Бес глядел в сторону. Его глаза, как тараканы, то быстро, то медленно ползали по стене, ощупывая краску, известку, штукатурку, розетки, никель коек, крошки на тумбочках.
– Больной Гордеев! Здравствуйте!
Бес равнодушно, холодно повернул голову.
– Здравствуйте.
– Как вы себя чувствуете?
Мелкашка жадно глядел на полотенце. От полотенца вкусно пахло.
Бес повел плечами.
– Не особенно. Тоска здесь.
Люба прошагала через всю палату к его койке.
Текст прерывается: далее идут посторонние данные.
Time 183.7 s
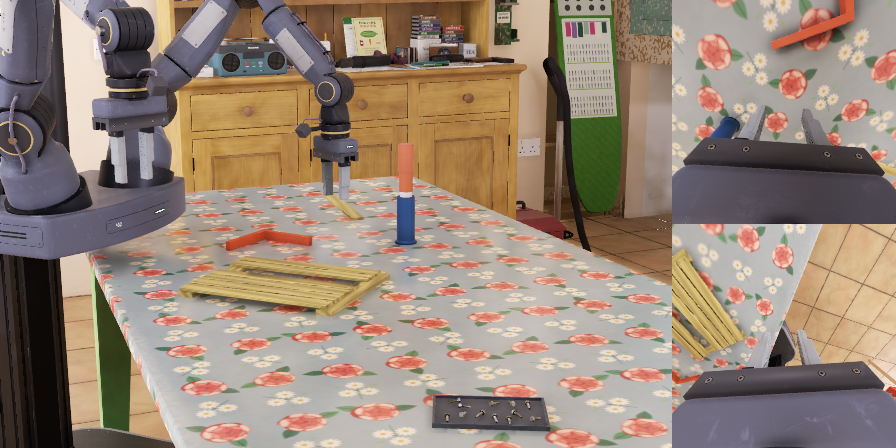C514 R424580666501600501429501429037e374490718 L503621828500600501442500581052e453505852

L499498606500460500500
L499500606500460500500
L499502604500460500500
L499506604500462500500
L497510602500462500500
Те, кто мог смотреть, на них смотрели.
Те, кто спал, спали.
По окну вкось бежала огромная ледяная папоротниковая ветвь.
Люба, стараясь улыбаться, протянула завернутые в полотенце пирожки. Улыбка не давалась ей.
– Что это? – высохшим, плоским голосом спросил Бес.
– Это? Пирожки.
– Пирожки? Зачем это?
Он искренне удивился. В глазах просверкнула искра любопытства: что с ней? зачем пришла? зачем это подношение? не подвох ли?
– А с какой начинкой?
Она не знала, почему у нее вырвалось это.
– Ну не с ядом, конечно.
И он не знал, почему он так ответил.
– А хоть бы и с ядом. Все равно бы съел.
И уже живо, властно, радостно, по-детски протянул руку за врачихиной подачкой.
Полотенце на коленях развернул. Ай, гостинец! Такие зажаристые, румяненькие, аж сверкают. Цапнул – и в рот. Не стерпел.
Ел прямо при ней, косясь блестящими глазами.
И Люба, вот уж совсем неприлично, стояла рядом с его койкой со слезами на глазах, и рукой рот зажимала, чтобы не разрыдаться в голос.
Последний пирожок. Бес положил его на ладонь, как малютку котенка. Погладил. К носу поднес. Понюхал. Вдохнул.
И вдруг поцеловал.
Поцеловал – и на Любу посмотрел.
– Ванну щов! – зычно замычал на всю палату Ванна Щов.
Бес уже грыз, жевал, всасывал пирожок, чмокал, облизывался как зверь, утирал рот ладонью. Все. Больше пирожков нет. Уходи, врачиха!
– Спасибо, – сказал и голову наклонил.
И ей захотелось прижаться губами к его затылку. К его гусиной шее с ранеткой-кадыком.